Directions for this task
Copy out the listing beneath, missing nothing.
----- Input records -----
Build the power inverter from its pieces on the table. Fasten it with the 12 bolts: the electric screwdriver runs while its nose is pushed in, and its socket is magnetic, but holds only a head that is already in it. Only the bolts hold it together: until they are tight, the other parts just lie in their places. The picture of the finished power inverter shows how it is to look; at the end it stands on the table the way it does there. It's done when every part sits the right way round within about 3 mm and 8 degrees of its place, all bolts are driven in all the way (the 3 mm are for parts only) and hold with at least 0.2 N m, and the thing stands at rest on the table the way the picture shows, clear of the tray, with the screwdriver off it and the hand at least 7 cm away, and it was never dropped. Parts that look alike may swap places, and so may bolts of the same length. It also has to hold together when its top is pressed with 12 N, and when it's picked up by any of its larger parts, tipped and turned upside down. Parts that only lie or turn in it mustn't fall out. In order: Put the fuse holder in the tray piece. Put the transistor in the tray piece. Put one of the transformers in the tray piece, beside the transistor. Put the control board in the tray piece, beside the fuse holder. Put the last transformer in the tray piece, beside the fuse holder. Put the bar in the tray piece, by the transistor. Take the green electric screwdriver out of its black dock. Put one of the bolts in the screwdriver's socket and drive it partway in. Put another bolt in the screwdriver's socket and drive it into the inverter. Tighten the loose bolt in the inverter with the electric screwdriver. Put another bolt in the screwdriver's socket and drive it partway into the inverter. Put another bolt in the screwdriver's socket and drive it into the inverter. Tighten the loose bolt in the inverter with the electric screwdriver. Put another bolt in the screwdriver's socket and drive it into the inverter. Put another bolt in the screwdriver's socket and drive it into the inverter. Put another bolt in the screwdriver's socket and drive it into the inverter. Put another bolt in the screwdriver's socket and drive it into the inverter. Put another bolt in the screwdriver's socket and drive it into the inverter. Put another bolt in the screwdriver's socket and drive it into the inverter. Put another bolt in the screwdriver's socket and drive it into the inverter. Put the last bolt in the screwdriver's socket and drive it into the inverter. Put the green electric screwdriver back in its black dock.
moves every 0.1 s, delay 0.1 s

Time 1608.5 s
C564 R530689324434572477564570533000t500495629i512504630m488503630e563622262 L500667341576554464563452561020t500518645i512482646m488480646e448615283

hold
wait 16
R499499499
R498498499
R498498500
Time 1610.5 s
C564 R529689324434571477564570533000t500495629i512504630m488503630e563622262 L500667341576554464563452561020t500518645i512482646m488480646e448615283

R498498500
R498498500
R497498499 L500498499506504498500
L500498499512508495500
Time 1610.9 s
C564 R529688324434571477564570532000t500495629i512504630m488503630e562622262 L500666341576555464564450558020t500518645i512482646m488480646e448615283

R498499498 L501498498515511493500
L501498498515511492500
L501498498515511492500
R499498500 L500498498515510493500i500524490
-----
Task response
Build the power inverter from its pieces on the table. Fasten it with the 12 bolts: the electric screwdriver runs while its nose is pushed in, and its socket is magnetic, but holds only a head that is already in it. Only the bolts hold it together: until they are tight, the other parts just lie in their places. The picture of the finished power inverter shows how it is to look; at the end it stands on the table the way it does there. It's done when every part sits the right way round within about 3 mm and 8 degrees of its place, all bolts are driven in all the way (the 3 mm are for parts only) and hold with at least 0.2 N m, and the thing stands at rest on the table the way the picture shows, clear of the tray, with the screwdriver off it and the hand at least 7 cm away, and it was never dropped. Parts that look alike may swap places, and so may bolts of the same length. It also has to hold together when its top is pressed with 12 N, and when it's picked up by any of its larger parts, tipped and turned upside down. Parts that only lie or turn in it mustn't fall out. In order: Put the fuse holder in the tray piece. Put the transistor in the tray piece. Put one of the transformers in the tray piece, beside the transistor. Put the control board in the tray piece, beside the fuse holder. Put the last transformer in the tray piece, beside the fuse holder. Put the bar in the tray piece, by the transistor. Take the green electric screwdriver out of its black dock. Put one of the bolts in the screwdriver's socket and drive it partway in. Put another bolt in the screwdriver's socket and drive it into the inverter. Tighten the loose bolt in the inverter with the electric screwdriver. Put another bolt in the screwdriver's socket and drive it partway into the inverter. Put another bolt in the screwdriver's socket and drive it into the inverter. Tighten the loose bolt in the inverter with the electric screwdriver. Put another bolt in the screwdriver's socket and drive it into the inverter. Put another bolt in the screwdriver's socket and drive it into the inverter. Put another bolt in the screwdriver's socket and drive it into the inverter. Put another bolt in the screwdriver's socket and drive it into the inverter. Put another bolt in the screwdriver's socket and drive it into the inverter. Put another bolt in the screwdriver's socket and drive it into the inverter. Put another bolt in the screwdriver's socket and drive it into the inverter. Put the last bolt in the screwdriver's socket and drive it into the inverter. Put the green electric screwdriver back in its black dock.
moves every 0.1 s, delay 0.1 s

Time 1608.5 s
C564 R530689324434572477564570533000t500495629i512504630m488503630e563622262 L500667341576554464563452561020t500518645i512482646m488480646e448615283

hold
wait 16
R499499499
R498498499
R498498500
Time 1610.5 s
C564 R529689324434571477564570533000t500495629i512504630m488503630e563622262 L500667341576554464563452561020t500518645i512482646m488480646e448615283

R498498500
R498498500
R497498499 L500498499506504498500
L500498499512508495500
Time 1610.9 s
C564 R529688324434571477564570532000t500495629i512504630m488503630e562622262 L500666341576555464564450558020t500518645i512482646m488480646e448615283

R498499498 L501498498515511493500
L501498498515511492500
L501498498515511492500
R499498500 L500498498515510493500i500524490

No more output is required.